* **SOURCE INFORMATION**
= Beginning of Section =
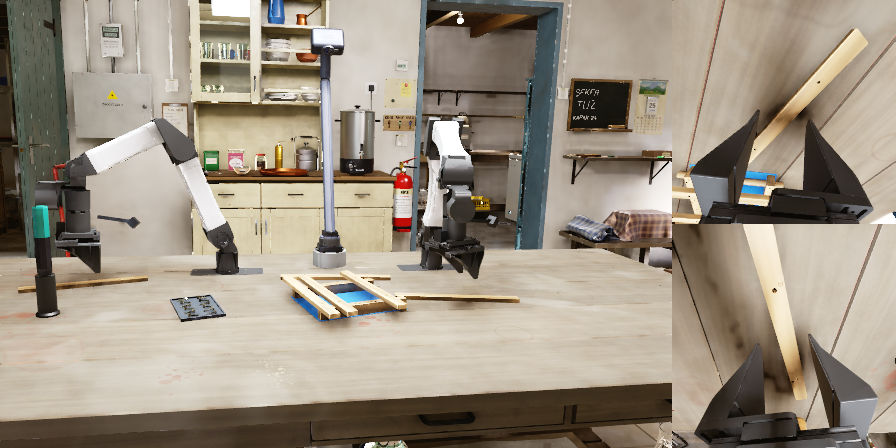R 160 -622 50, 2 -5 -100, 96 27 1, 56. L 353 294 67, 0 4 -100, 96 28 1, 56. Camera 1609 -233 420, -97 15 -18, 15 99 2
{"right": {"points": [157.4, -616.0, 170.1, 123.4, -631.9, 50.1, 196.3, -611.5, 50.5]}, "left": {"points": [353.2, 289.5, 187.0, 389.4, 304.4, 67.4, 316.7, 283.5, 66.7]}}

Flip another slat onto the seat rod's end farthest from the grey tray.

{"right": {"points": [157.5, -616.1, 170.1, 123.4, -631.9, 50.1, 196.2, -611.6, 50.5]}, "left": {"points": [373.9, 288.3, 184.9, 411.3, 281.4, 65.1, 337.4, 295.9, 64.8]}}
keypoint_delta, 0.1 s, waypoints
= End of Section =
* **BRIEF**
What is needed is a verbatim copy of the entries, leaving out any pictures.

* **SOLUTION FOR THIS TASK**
R 160 -622 50, 2 -5 -100, 96 27 1, 56. L 353 294 67, 0 4 -100, 96 28 1, 56. Camera 1609 -233 420, -97 15 -18, 15 99 2
{"right": {"points": [157.4, -616.0, 170.1, 123.4, -631.9, 50.1, 196.3, -611.5, 50.5]}, "left": {"points": [353.2, 289.5, 187.0, 389.4, 304.4, 67.4, 316.7, 283.5, 66.7]}}

Flip another slat onto the seat rod's end farthest from the grey tray.

{"right": {"points": [157.5, -616.1, 170.1, 123.4, -631.9, 50.1, 196.2, -611.6, 50.5]}, "left": {"points": [373.9, 288.3, 184.9, 411.3, 281.4, 65.1, 337.4, 295.9, 64.8]}}
keypoint_delta, 0.1 s, waypoints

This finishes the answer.